Well, that was anti-climactic.

The journey to Atlanta to get my visa yesterday did not start off well.

Since I had (naturally) waited until the last minute to
 get my important papers together, there was a thunderstorm.

Now, just a little history:
We moved to the boondocks three years ago, and in the first 2-3 months we lived here, our power went out literally six times. At least. So, being the rational, clear-thinking people that we are, we put about five hundred lightning rods on our roof, turning our house into what looks like the headquarters of a radio station. But at least it solved our power-outage problem because our power has not gone out since.

...Until yesterday, when I needed to use the copier.

But not wanting to wait around for the power to come back on, we decide to go to the UPS store to make copies. So we load up and hop into the car, and proceed to realize that - there ain no way we gettin out of the garage.

Well, a ladder, some pullies, and two diet cokes later, my mother and I (two minute females) manage to manually open the door, drive the car out, and manually reclose it (which, believe it or not, was the more difficult feat), and finally get the trip underway. By the time we have made the copies at the UPS store and run the errands that my mother had conveniently left until then to run, it was well past five o'clock, which put us right in the middle of getting-off-work traffic.

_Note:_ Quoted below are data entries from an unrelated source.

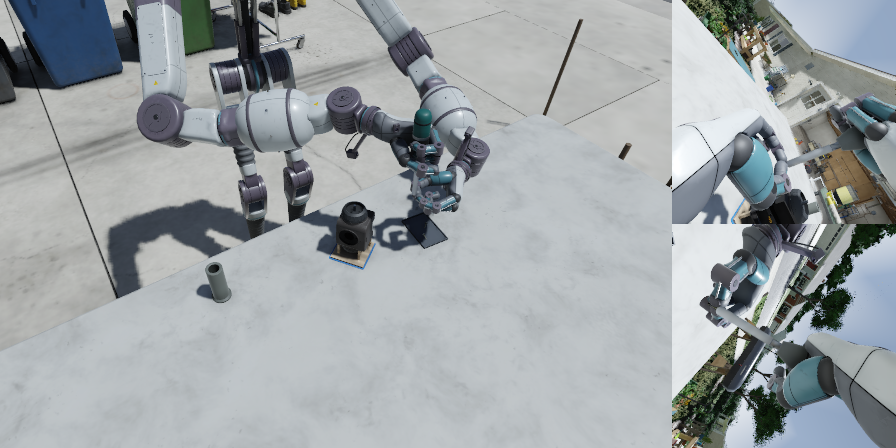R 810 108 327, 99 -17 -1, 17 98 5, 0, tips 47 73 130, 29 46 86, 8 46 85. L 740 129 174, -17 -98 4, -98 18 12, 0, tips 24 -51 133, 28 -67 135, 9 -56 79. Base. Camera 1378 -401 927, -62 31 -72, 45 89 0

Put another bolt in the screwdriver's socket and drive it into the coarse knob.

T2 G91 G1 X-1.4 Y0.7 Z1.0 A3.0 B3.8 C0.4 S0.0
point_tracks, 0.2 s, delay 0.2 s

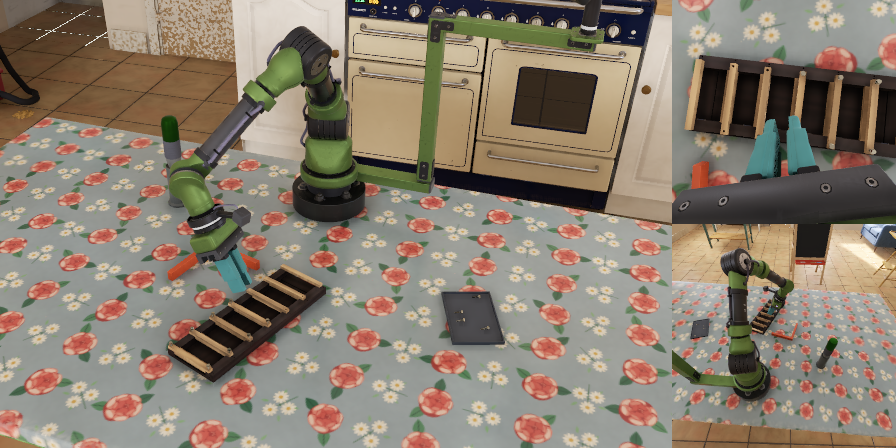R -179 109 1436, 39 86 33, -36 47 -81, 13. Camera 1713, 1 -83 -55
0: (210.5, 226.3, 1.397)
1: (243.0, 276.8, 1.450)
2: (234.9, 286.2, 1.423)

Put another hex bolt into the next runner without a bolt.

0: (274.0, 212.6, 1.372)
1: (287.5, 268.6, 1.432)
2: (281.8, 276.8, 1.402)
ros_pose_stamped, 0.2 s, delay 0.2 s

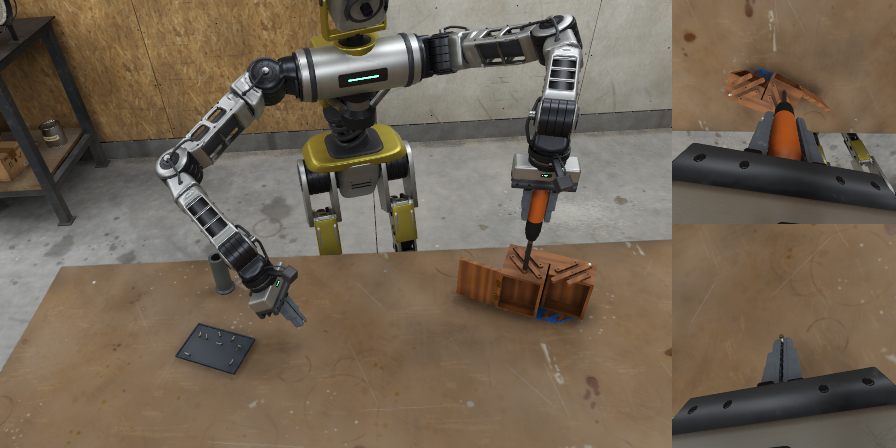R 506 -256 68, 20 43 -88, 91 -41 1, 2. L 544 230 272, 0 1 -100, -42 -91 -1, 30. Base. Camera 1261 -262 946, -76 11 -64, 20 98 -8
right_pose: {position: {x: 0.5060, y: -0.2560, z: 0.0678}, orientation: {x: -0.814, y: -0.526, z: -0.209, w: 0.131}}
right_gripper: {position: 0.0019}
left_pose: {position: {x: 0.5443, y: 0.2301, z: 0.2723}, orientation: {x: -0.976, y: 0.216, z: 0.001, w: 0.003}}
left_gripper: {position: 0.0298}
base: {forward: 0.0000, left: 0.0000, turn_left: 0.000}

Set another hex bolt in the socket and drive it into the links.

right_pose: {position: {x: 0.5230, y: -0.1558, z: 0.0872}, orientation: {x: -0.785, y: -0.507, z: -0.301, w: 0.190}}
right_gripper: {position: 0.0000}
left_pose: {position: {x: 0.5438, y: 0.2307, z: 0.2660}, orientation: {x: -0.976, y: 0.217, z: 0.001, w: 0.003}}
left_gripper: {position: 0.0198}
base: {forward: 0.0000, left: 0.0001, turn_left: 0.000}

We did finally make it, munching on the way on burnt popcorn & chocolate chip cookie "100-calorie packs" that tasted like popsicle sticks. As we arrive into the hotel, check in and waddle, encumbered by luggage, up to the elevators, several other people have also arrived (at this point, I want you to take out your list of stereotypes and see if there's anyone missing in this crowd):
1. Family of four - the children hugging pillows and following doggedly behind the parents
2. Two middle-aged heavyset businessmen with New Jersey accents and probably violin cases in their rooms
3. Two blonde "early thirties" businesswomen being chatted up by the men, "You two look like sisters! harharhar"
4. Asian delivery man holding two or three bags of chinese food
5. Us - Vera Bradley-toting, shorts sporting, unassuming southern us.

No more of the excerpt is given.